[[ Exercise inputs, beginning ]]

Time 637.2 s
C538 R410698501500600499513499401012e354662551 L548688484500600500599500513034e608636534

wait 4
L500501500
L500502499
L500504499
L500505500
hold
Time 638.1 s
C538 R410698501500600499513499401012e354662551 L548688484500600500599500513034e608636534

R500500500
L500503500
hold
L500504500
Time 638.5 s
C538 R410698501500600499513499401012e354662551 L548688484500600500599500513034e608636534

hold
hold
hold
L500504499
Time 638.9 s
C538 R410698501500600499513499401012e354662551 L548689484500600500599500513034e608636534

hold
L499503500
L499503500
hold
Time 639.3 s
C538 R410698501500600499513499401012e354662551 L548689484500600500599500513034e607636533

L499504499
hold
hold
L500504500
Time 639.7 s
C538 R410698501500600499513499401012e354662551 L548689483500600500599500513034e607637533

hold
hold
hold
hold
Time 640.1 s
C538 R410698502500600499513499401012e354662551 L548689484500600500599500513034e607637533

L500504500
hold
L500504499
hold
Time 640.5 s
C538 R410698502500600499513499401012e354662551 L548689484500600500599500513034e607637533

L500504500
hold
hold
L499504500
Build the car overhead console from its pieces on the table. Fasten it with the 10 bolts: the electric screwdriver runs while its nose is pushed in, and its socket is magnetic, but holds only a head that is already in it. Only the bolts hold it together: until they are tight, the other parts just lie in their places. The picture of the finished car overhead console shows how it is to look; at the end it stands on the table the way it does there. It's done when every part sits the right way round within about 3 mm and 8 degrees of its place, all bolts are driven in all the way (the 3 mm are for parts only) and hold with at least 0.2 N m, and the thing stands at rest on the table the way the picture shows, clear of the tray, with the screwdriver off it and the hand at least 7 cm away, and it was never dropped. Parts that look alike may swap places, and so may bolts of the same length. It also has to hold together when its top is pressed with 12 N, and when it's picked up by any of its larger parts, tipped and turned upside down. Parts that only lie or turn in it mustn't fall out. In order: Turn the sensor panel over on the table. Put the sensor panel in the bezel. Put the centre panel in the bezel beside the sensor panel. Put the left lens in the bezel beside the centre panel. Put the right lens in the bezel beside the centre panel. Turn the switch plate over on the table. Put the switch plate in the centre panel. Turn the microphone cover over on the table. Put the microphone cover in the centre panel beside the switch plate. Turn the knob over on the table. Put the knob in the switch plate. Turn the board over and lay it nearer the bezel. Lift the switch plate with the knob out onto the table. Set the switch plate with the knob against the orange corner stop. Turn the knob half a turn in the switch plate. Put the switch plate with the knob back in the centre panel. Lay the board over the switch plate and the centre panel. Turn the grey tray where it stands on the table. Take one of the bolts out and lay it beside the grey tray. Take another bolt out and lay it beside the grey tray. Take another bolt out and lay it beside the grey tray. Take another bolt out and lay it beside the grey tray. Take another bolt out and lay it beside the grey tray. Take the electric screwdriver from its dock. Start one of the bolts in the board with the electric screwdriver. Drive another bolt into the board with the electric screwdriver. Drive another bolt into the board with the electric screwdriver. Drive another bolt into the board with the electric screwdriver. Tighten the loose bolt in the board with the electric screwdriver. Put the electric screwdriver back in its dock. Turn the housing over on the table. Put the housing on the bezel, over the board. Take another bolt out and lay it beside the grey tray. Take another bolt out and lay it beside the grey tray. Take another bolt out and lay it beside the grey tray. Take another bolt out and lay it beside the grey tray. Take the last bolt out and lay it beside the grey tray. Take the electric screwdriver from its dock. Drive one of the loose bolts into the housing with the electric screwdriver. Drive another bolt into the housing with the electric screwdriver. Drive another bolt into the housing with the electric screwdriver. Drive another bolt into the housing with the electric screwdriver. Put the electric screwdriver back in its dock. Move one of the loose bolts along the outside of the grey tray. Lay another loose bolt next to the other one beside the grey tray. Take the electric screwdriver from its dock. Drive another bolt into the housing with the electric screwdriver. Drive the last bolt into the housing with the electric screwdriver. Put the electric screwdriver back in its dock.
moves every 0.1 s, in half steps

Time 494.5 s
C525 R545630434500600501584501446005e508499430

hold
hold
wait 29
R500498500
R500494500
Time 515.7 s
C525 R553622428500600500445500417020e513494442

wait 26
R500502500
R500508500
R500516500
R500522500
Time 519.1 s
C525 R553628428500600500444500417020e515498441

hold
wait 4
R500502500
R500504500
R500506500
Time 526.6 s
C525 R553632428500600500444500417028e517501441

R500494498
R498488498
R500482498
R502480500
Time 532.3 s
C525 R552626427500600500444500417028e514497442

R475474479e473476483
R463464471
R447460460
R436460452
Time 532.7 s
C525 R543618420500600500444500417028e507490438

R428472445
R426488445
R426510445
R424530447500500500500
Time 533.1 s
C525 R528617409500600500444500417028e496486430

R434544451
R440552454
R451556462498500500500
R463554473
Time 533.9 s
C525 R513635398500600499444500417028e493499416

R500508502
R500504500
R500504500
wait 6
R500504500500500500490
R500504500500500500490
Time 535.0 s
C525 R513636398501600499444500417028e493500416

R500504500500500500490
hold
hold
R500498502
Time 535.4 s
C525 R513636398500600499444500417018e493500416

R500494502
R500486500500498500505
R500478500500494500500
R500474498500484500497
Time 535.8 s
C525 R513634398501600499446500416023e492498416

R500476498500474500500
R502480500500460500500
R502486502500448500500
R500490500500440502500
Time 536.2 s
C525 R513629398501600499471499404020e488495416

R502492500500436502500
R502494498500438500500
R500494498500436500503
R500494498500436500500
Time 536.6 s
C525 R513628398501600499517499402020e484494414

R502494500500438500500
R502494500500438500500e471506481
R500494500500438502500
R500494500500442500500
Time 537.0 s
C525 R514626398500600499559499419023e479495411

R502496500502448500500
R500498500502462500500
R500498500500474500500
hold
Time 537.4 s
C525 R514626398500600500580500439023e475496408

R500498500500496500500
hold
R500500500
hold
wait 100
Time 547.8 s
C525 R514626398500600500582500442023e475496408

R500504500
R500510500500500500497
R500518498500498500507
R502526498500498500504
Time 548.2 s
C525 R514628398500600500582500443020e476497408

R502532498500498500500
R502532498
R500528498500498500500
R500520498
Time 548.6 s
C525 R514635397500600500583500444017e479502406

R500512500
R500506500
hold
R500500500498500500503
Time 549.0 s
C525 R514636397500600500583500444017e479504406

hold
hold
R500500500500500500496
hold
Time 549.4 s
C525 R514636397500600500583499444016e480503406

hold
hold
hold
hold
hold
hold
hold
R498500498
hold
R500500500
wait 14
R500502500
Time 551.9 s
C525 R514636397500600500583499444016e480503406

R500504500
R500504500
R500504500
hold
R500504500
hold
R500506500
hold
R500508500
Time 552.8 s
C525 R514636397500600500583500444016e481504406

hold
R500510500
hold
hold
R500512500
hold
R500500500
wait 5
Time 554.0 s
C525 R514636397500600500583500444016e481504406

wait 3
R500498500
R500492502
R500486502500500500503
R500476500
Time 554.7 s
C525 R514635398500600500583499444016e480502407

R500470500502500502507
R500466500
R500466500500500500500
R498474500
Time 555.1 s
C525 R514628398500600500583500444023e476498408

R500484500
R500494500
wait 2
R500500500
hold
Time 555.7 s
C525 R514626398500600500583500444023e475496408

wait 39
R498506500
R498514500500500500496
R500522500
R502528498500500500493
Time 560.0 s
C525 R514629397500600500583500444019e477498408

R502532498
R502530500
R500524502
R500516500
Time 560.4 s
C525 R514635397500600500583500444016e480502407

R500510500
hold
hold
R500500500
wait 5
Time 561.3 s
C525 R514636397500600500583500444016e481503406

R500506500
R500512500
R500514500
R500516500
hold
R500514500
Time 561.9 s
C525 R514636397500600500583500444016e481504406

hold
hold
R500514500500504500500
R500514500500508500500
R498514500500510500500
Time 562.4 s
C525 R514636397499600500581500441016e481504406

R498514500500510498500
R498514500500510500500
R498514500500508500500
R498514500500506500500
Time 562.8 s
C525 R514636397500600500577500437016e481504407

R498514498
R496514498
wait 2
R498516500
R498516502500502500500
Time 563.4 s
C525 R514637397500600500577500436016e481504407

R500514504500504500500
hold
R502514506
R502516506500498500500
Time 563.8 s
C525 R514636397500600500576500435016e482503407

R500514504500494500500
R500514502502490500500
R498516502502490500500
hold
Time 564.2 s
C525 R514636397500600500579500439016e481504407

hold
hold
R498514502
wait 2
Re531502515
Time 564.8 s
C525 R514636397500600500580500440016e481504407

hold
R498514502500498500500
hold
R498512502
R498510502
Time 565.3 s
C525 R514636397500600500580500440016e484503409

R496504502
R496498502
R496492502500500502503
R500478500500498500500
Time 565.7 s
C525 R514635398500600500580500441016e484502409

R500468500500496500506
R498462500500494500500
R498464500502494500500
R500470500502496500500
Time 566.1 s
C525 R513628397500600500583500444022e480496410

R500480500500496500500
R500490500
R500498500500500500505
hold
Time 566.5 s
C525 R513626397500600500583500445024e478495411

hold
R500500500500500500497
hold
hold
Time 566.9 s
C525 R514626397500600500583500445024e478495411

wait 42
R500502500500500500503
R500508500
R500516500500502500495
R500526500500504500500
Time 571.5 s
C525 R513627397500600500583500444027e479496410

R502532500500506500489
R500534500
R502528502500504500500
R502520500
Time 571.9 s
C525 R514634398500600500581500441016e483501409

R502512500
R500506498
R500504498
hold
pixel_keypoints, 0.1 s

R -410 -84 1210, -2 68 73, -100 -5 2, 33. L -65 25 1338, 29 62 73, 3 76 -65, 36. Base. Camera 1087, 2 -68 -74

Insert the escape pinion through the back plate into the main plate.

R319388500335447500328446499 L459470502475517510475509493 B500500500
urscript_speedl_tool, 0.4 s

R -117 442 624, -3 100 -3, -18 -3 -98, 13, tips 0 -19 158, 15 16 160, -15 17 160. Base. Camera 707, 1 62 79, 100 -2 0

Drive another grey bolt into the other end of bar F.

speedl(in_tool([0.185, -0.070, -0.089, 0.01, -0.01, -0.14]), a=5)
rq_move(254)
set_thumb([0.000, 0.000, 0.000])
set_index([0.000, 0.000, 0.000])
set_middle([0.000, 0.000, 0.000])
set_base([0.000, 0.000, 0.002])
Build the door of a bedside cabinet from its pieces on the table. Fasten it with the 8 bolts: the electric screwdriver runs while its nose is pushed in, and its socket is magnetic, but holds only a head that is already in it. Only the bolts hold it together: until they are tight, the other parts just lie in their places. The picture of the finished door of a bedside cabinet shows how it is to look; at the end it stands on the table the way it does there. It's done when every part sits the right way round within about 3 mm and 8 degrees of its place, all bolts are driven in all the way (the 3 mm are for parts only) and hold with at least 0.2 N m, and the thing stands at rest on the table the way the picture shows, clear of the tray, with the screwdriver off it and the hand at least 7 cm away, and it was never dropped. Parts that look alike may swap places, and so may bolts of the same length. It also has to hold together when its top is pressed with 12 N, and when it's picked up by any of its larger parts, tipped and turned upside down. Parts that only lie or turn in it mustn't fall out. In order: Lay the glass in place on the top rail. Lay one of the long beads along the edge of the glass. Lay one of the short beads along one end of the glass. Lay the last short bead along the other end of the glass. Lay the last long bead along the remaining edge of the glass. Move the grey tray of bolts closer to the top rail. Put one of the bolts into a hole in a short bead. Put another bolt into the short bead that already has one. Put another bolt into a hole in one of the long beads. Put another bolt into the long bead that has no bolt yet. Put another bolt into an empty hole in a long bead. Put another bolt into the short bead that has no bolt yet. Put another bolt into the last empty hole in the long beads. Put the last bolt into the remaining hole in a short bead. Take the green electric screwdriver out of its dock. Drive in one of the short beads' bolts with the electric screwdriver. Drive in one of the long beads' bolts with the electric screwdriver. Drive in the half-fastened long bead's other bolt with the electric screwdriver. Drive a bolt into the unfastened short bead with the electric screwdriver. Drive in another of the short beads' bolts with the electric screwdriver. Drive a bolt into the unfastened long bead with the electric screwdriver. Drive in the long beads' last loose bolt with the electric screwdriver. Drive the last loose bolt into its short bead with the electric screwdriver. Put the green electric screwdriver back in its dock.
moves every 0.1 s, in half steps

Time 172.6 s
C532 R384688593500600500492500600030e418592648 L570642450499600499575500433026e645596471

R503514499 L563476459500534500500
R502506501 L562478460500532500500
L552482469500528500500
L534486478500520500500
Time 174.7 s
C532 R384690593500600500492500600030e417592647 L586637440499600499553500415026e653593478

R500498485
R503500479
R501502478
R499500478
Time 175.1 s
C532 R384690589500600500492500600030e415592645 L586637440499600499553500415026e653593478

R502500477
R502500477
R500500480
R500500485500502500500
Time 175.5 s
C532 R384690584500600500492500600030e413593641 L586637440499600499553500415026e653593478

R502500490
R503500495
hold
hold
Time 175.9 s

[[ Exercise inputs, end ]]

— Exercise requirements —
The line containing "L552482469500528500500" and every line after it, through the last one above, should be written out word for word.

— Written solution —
L552482469500528500500
L534486478500520500500
Time 174.7 s
C532 R384690593500600500492500600030e417592647 L586637440499600499553500415026e653593478

R500498485
R503500479
R501502478
R499500478
Time 175.1 s
C532 R384690589500600500492500600030e415592645 L586637440499600499553500415026e653593478

R502500477
R502500477
R500500480
R500500485500502500500
Time 175.5 s
C532 R384690584500600500492500600030e413593641 L586637440499600499553500415026e653593478

R502500490
R503500495
hold
hold
Time 175.9 s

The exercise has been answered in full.